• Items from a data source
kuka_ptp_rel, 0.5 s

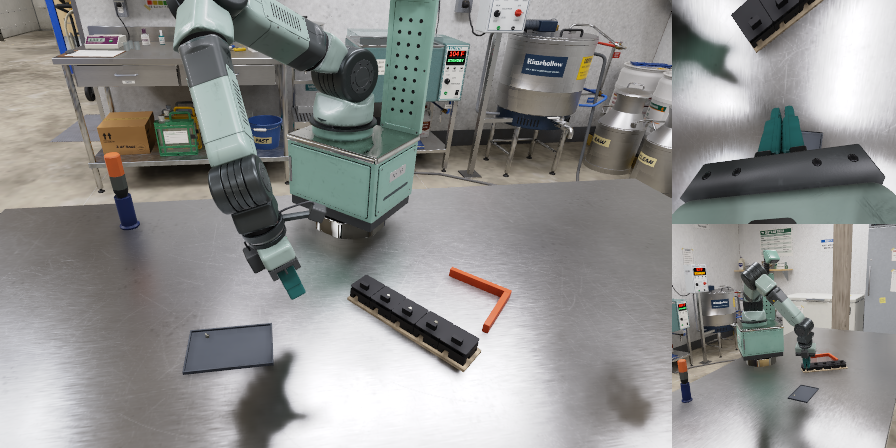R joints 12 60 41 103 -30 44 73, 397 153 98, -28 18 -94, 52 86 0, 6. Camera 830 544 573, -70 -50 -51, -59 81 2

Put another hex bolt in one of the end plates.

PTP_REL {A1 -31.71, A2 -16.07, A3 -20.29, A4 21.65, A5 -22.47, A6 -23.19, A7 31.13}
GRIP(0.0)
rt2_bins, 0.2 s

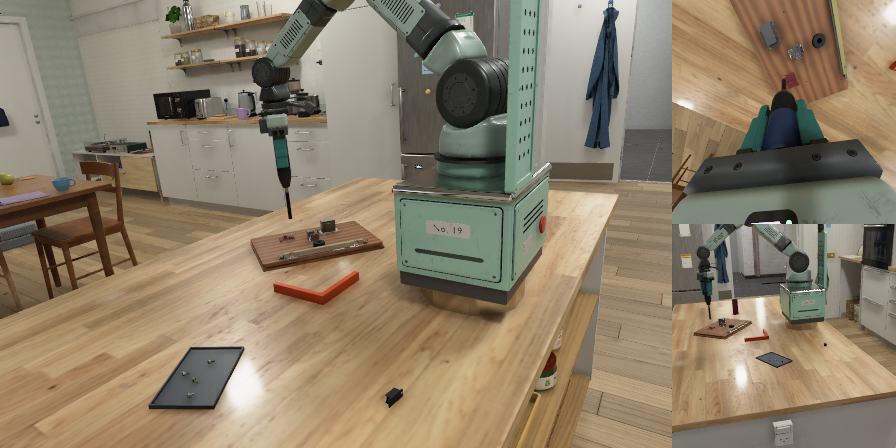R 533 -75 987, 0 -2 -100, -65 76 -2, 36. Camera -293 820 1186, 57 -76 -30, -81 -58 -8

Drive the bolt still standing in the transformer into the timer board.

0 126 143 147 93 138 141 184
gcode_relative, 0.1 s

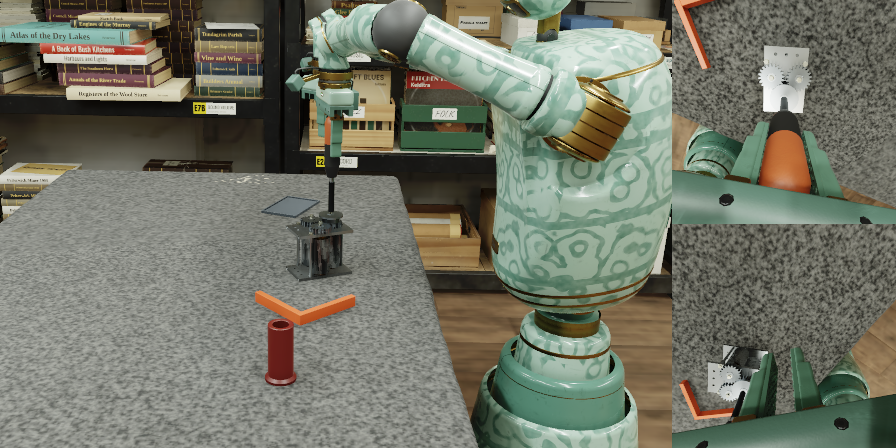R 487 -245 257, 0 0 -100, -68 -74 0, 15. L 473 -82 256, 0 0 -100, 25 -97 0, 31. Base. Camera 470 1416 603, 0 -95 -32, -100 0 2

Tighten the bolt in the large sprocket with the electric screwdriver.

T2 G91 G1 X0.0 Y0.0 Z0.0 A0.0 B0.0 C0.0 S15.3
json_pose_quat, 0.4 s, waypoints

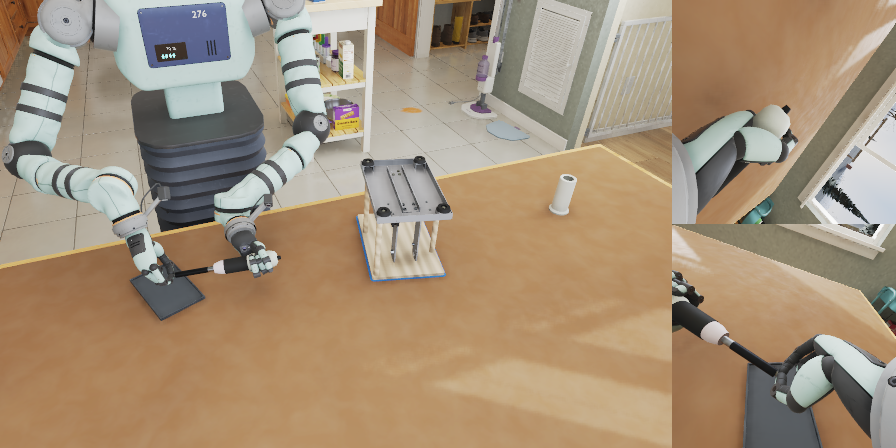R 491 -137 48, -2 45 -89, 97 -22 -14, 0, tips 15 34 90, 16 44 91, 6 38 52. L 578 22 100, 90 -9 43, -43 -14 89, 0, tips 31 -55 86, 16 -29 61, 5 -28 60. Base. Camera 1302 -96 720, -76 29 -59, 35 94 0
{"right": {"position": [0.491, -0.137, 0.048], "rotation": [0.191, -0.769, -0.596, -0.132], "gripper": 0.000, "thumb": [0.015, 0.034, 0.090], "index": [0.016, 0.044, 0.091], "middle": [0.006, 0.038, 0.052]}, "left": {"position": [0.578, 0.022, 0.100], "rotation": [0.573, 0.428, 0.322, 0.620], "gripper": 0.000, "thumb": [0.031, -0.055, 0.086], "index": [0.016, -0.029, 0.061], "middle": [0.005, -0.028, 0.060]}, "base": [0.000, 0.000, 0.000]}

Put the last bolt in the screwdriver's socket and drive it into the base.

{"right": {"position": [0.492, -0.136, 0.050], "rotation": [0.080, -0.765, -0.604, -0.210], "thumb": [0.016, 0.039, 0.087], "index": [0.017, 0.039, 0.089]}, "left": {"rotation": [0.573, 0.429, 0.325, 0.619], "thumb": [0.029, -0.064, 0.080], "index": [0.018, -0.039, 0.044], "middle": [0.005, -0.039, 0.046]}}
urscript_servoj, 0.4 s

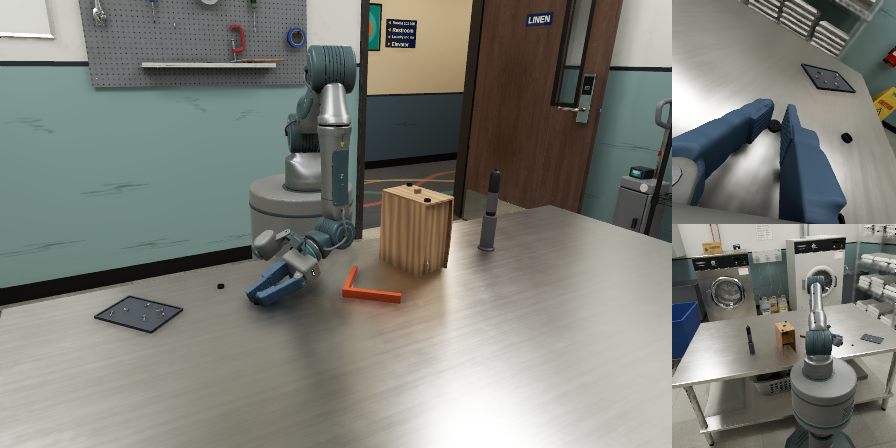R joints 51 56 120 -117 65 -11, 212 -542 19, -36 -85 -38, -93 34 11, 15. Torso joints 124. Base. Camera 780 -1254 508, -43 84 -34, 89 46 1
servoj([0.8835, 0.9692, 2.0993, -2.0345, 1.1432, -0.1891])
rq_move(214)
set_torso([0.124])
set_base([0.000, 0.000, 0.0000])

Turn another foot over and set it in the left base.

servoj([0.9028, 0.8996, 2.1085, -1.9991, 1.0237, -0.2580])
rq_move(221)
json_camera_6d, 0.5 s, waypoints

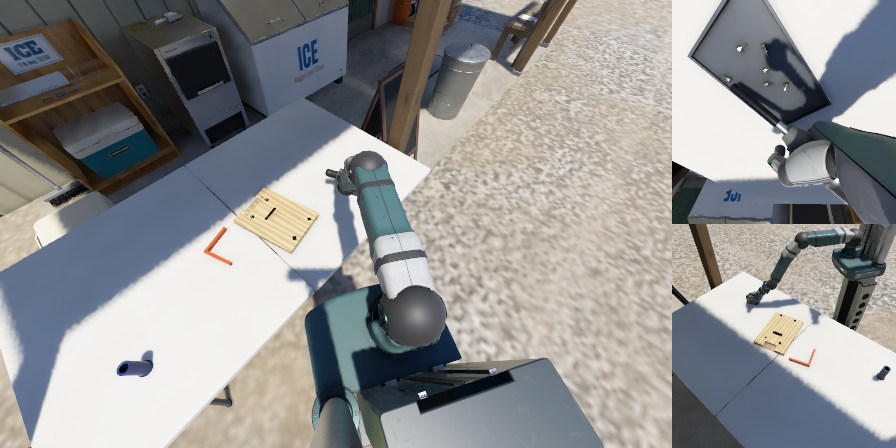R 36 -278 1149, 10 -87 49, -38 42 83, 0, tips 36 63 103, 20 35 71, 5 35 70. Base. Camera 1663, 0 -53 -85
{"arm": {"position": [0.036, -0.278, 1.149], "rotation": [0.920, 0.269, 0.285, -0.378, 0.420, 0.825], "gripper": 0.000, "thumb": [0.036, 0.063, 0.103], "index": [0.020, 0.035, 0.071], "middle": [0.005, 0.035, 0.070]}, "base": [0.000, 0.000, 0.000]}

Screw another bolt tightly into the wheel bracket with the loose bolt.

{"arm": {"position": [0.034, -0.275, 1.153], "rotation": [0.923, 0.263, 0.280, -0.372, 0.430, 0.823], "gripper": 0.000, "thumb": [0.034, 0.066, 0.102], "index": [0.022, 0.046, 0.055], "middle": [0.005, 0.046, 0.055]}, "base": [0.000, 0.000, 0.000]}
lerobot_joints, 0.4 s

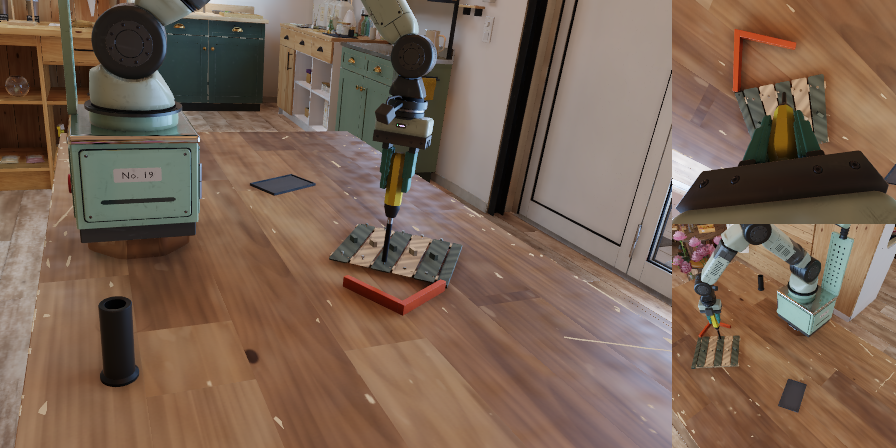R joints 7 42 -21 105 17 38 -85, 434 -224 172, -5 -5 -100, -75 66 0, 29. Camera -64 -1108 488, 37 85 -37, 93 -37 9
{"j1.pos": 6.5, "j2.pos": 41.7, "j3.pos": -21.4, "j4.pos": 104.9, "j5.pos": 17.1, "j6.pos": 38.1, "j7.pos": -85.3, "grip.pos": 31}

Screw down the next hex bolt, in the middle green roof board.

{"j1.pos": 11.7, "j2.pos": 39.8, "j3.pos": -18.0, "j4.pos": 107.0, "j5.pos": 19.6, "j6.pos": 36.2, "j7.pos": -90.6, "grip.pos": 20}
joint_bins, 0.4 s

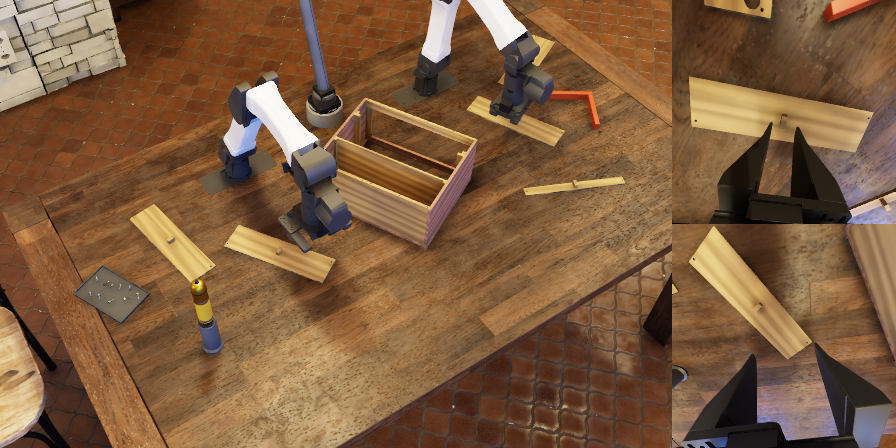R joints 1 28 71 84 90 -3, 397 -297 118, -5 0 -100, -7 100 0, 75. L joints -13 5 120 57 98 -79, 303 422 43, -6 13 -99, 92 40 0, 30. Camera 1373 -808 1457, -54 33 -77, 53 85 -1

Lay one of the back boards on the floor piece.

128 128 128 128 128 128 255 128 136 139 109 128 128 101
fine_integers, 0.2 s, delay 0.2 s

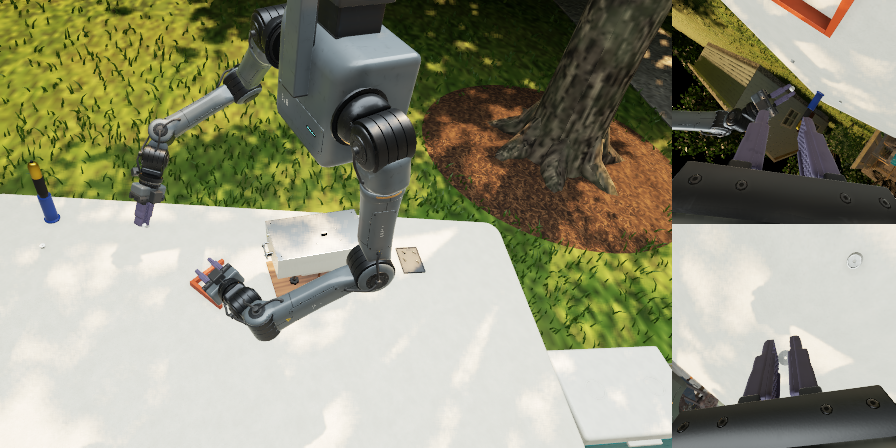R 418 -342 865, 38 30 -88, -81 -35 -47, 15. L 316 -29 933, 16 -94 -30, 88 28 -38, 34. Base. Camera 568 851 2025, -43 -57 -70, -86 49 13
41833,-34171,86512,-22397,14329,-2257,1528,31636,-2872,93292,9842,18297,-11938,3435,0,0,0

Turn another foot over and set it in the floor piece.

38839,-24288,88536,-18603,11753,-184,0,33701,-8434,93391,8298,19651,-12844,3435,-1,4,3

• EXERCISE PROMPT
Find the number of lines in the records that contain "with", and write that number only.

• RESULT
2